The Fröhlich Lectures are presentations by research leaders which are intended to be accessible to a general audience at the advanced undergraduate level.

Abstract
Magnetoencephalography (MEG), which involves measuring the weak magnetic fields generated outside the skull as a result of neuronal current flow in the brain, has become a powerful tool for mapping brain activity with millisecond time resolution. It has had significant impact on neuroscience and is used in some clinical applications. Current MEG scanners use a fixed array of low-temperature superconducting sensors that are separated from the scalp by 3- 6 cm to give thermal isolation. This separation greatly reduces the signal-to-noise ratio of MEG measurements because the fields from neuronal sources decrease as the inverse square of the source-sensor distance. The recent development of small, optically pumped magnetometers (OPMs) with a sensitivity that approaches that of SQUID-based systems, allows sensitive measurements of the larger fields generated near the scalp surface and opens up the prospect of building a “wearable” MEG system. This would provide access to high sensitivity measurements in a wider range of subject groups than can currently be investigated, and potentially would allow recordings to be made from moving subjects.

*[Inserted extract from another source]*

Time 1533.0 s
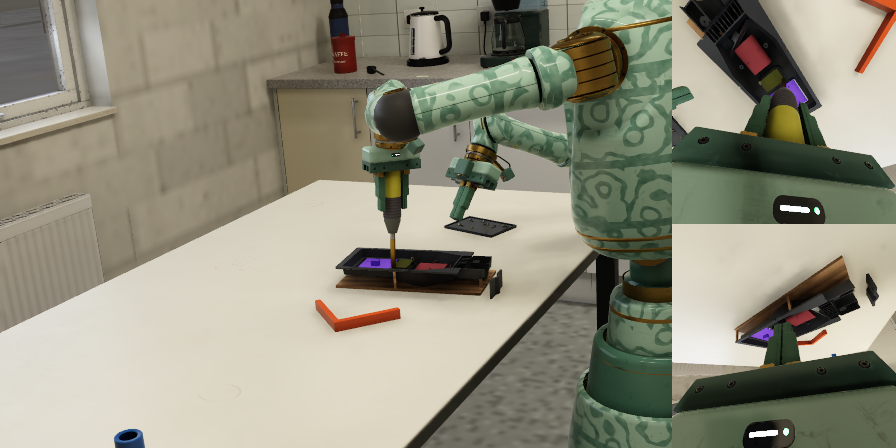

Building on simulations (Boto el al, PloS One, 11 (2016), p. e015765) and initial measurements made sequentially with a single sensor mounted in a 3D printed head cast (Boto et al, http://dx.doi.org/10.1016/j.neuroimage.2017.01.034) we have now made simultaneous measurements over motor cortex using 8 sensors, and are embarking on a (UCL-Nottingham) project to build a 128-channel system, that will operate in conjunction with field cancellation and motion sensing systems. Realisation of the full benefits of the new system will also require the development of novel modelling and analysis strategies, which will be discussed.